Verdiğim nefes yarıda kesildi. Kalbim atmadı. Dudaklarım şaşkınlıkla bir miktar açılmıştı. Ben... Ona gerçekten hissettirememişim. Sadece seni seviyorum demek yetmiyormuş demek ki. Boğazıma ansızın giren ağrı, burnumun direğini sızlatmış, burnumun direğindeki sızı da boğazıma dikenler ile barikat kurmuştu. Nefes almak mümkün değildi, yutkunmak da keza öyle. Söylediği şeyden bir an bile pişman olmamıştı. Arkasında durduğunu belli edercesine bakıyordu bana, omuzlarını dikleştiriyordu. Ben suçluydum o değil. Ona hissettirememişim demek ki... Kalbimde ondan başkasına yer olmadığını hissettirememişim. Kalbimin onun için attığını, ona ne denli bağlı olduğunu hissetmemiş.

"Ne?" Çıktı dudaklarımdan. Boğazım acımıştı. Nefes alamıyordum ama bu iki harflik bir kelimeyi çıkarmaya mecbur hissetmiştim kendimi.

"Hareketlerinden anladığım bu." Dedi. Bedenim kaskatı kesildi. Biraz da olsa pişman olmasını istemiştim. "Doğru olan da buy-"

"Sus," dedim. Sussun istiyordum. Sustu. "Sus... İleri gidiyorsun."

"İleri giden sensin!" Dedi, hiddetle. "O herif sana her yaklaştığında mesafeni koysaydın ne saçlarına dokunmaya cüret ederdi ne de sana hediye vermeye!"

Öfkeliydi. Böyle konuşması doğaldı. O, öfkelenince kendine hakim olamıyordu ben bunu biliyorum. Haklıydı da. İzin vermemeliydim.

Kafamı olumlu anlamda salladım ve odadan yavaş adımlarla çıktım. Konuşsaydım daha çok öfkelenecekti. Üzerimdeki şort takımını umursamadan aşağıya indim. Altay ve Nil'in bakışları bir yemmişim gibi bana çevrildi. Mutfağa ilerledim ve bir bardak soğuk su içtim. Bir tane daha. Bir tane daha. Ve bir tane daha...

Mutfağa giren Sinan'a çevrildi bakışlarım. Baş selamı verip elindeki pastane paketini masaya bıraktı ve çıktı mutfaktan. Saniyeler içinde bu kez Altay girmişti içeriye. Masaya oturup pastane paketini önüne çekti ve böreği açıp yemeye başladı. Kızmam gerekirdi ama ona bile halim yoktu, Altay da bu sakin halime şaşkınlıkla baktı.

"Çekinme lütfen, otur birlikte yiyelim." Dedi, karşısındaki sandalyeyi işaret ederek.

"Afiyet olsun."

Mutfaktan çıkacakken önümde belirdi.

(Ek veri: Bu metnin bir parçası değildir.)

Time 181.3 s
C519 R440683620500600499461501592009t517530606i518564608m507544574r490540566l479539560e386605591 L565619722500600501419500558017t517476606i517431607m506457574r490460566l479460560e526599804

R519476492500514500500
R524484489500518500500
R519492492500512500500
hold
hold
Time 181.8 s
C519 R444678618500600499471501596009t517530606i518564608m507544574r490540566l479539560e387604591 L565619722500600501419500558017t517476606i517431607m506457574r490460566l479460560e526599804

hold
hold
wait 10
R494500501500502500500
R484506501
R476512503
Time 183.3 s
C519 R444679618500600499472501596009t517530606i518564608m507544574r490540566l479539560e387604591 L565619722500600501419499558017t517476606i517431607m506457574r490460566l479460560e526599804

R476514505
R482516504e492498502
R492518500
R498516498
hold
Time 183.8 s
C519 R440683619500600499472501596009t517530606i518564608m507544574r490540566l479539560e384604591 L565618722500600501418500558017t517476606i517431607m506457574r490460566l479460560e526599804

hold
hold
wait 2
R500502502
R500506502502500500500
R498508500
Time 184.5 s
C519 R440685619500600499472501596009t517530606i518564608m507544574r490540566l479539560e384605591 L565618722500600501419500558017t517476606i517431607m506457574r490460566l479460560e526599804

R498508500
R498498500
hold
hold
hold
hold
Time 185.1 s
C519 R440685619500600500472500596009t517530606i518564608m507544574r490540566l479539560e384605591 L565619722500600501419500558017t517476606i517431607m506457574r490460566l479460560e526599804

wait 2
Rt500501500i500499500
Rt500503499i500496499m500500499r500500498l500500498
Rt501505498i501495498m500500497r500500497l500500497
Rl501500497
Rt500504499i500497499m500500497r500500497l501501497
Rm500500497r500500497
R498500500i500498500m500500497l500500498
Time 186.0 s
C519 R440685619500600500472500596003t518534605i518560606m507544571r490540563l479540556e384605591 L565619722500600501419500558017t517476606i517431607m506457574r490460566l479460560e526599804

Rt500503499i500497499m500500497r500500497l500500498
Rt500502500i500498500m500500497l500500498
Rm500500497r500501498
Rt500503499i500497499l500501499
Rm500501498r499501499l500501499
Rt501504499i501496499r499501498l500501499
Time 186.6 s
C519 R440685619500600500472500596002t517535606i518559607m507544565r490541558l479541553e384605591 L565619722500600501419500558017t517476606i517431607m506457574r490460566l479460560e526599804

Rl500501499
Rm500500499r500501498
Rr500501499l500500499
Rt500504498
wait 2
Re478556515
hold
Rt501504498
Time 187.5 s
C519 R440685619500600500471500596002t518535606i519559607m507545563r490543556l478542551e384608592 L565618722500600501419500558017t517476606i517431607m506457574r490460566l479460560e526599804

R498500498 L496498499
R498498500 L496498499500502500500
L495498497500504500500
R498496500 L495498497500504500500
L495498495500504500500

Sorarcasına ona baktım. "Hadi otur," dedi, içtenlikle. Kafamı anlamsızca salladım. Alay edercesine sırıttı. "Boğazımdan geçmiyor kızım."

Yüzümü bıkkınca buruşturdum. "Seninle uğraşacak halde değilim."

"Ama ben seninle uğraşacak haldeyim." Dedi, gülerken. Sabır çekip masaya oturdum. Böreği ortamıza koyup diğer çatalı da benim önüme bıraktı. Midem bulanıyordu. Böreğin kokusu bunu daha çok harlıyordu. "Ohoo sen böyle şu öküzün her dediğini takacak mısın?" Dedi, ağzına attığı kıymalı börekle. "Bana neler neler diyor. Sikimde değil."

"Beni kendine kıyaslama," dedim, ciddiyetle.

"Niye canım?" Omuzları kalkıp indi. "Sonuçta ikimiz de Emir'in gazabına uğruyoruz."

Sanki ikimiz de Emir'in karısıydık ve mutfakta oturup Emir'in dedikodusunu yapıyorduk. Neden kendini kuma ilan etmişti anlamıyorum. Bakışlarımı etrafa çevirdim. "Haklı mı? Çok mu yüz verdim Serkan'a?"

"Yani," dedi, düşünceli sesiyle. "Çok değil de... Verdin işte biraz. Maraz'ın davetinde başka adamın yanına gitmen dışardan farklı algılandı." Kaşlarım çatıldı. Gülümsedi. "Ben de diğer masadaydım. Size baktığımda baya bir samimi görünüyordunuz. Aranızdaki konuşmayı bilmiyorum ama sanki yıllardır birbirinizi tanıyormuş gibiydiniz."